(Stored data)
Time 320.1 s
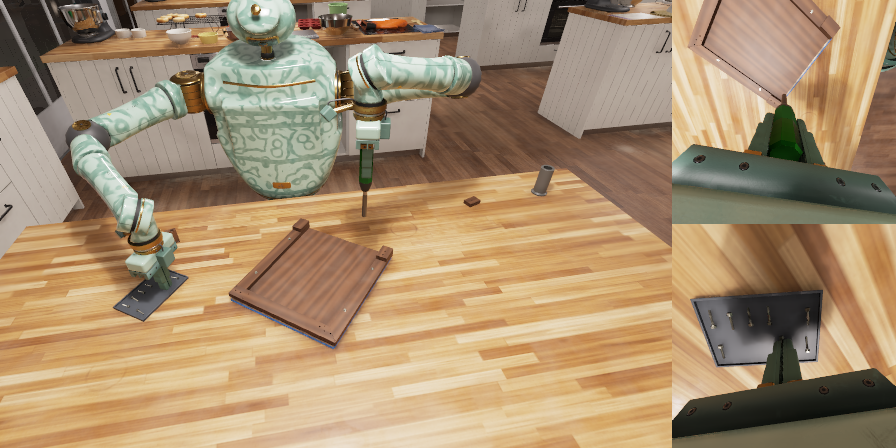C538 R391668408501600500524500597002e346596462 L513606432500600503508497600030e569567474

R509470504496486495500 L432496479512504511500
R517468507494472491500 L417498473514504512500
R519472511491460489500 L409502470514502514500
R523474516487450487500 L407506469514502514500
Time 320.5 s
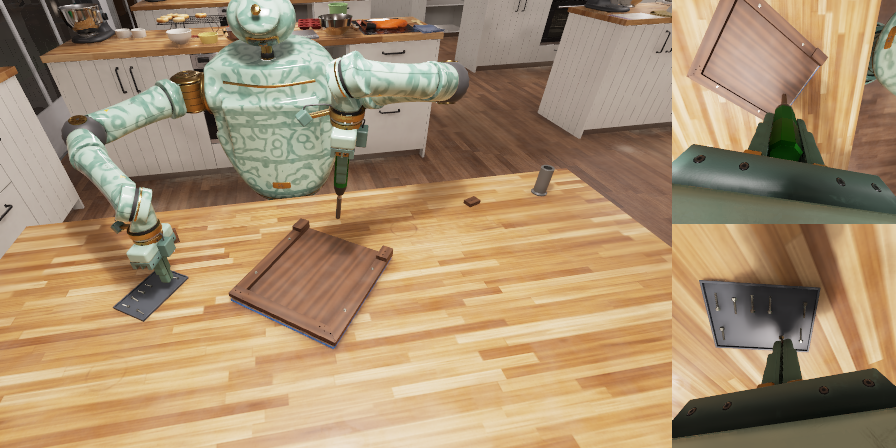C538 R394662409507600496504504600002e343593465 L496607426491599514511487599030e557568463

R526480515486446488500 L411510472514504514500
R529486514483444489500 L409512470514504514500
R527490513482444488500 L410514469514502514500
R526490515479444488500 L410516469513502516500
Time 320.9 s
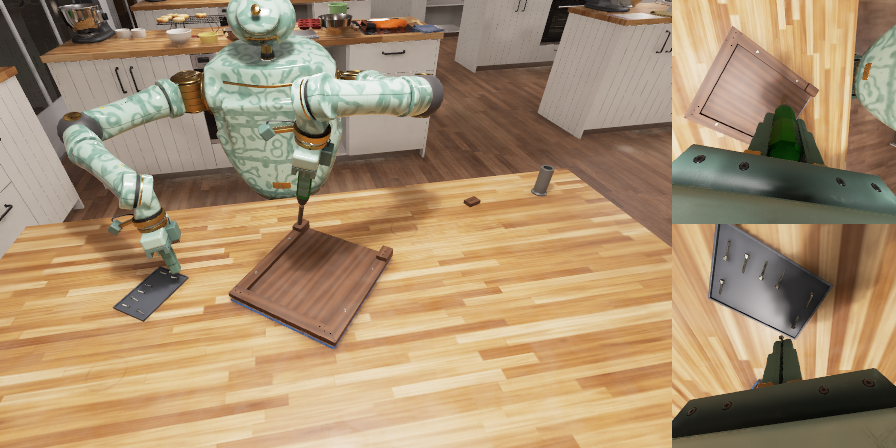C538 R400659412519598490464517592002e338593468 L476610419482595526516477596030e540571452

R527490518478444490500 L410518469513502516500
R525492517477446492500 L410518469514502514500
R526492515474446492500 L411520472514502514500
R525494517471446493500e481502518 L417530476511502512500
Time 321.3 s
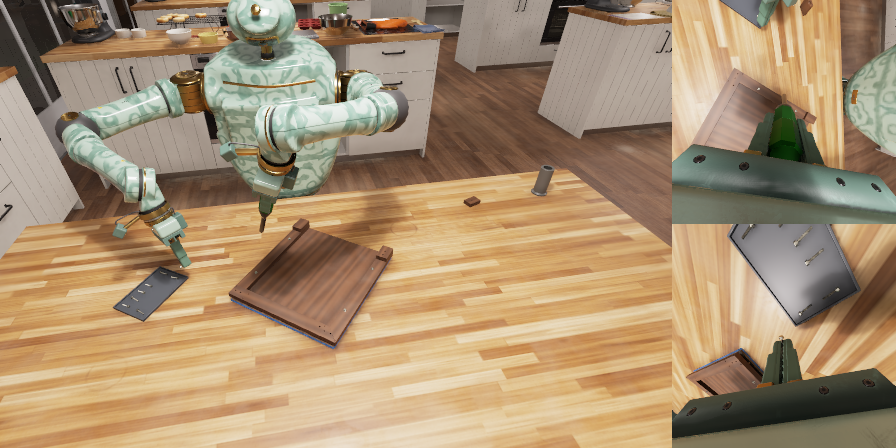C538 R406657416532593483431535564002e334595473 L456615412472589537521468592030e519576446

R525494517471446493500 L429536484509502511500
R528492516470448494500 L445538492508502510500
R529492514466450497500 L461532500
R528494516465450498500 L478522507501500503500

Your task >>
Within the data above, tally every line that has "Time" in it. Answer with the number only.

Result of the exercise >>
4